That is not informing the potential buyer in a simple way, that’s hiding the information in a different page, one which is a long text made up of legalese which one need Legal Training to fully understand.
You’re just making my point.
You know what would be a simple, obvious, honest way of in that page of telling the purchaser that they’re buying a license?
- To the left of the discount and the price put the text “BUY A LICENSE FOR:”
“Strangely” Steam chooses not do any such thing or similar and instead chooses to “inform” buyers with a link to a different page which is a wall of legal text.




Actually they used to be pretty good back in the 80s and early 90s when they were a hardware maker and the company was always headed by somebody from the Engineering division - they made high quality consumer electronics at reasonable prices.
This is how they built quite the brand name.
Then in the late 90s (if I remember it correctly) they bought a major movie studio in the US and after a few years the top job went to somebody from the Media division.

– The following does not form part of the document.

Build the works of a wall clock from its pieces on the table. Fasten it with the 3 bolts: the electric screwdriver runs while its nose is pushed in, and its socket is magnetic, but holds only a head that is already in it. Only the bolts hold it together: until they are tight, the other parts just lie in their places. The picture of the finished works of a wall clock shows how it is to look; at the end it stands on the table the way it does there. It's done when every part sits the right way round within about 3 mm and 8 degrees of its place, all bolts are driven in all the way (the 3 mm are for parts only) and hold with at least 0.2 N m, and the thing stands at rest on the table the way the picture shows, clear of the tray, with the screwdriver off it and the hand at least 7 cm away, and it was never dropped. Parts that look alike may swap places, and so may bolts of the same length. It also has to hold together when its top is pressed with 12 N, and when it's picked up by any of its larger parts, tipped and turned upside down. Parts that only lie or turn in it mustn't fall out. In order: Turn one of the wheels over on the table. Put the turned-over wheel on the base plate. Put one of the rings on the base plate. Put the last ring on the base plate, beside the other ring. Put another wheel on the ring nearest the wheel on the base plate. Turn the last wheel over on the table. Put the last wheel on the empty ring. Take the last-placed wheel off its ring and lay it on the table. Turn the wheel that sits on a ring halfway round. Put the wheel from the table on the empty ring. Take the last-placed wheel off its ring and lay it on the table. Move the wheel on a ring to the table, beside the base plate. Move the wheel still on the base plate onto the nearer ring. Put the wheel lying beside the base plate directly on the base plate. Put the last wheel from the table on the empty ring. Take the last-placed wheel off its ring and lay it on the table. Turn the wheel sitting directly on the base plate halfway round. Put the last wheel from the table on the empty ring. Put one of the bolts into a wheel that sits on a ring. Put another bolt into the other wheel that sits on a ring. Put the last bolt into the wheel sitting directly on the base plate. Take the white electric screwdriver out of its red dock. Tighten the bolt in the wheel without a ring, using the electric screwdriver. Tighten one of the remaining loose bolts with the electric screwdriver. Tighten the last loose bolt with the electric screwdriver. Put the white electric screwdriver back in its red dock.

After that all their electronics (such as Bluray and the MiniDisk) was locked down by design, quality fell a lot, they started lobbying heavily for things that would make Intellectual Property more valuable such as extending the duration of Copyrights, the DMCA and Anti-Circumvention legislation, and became so anti-consumer that they even put out music CDs with rootkits for people who listened to it on a PC.
But yeah, for over 2 decades Sony has been pretty much Evil.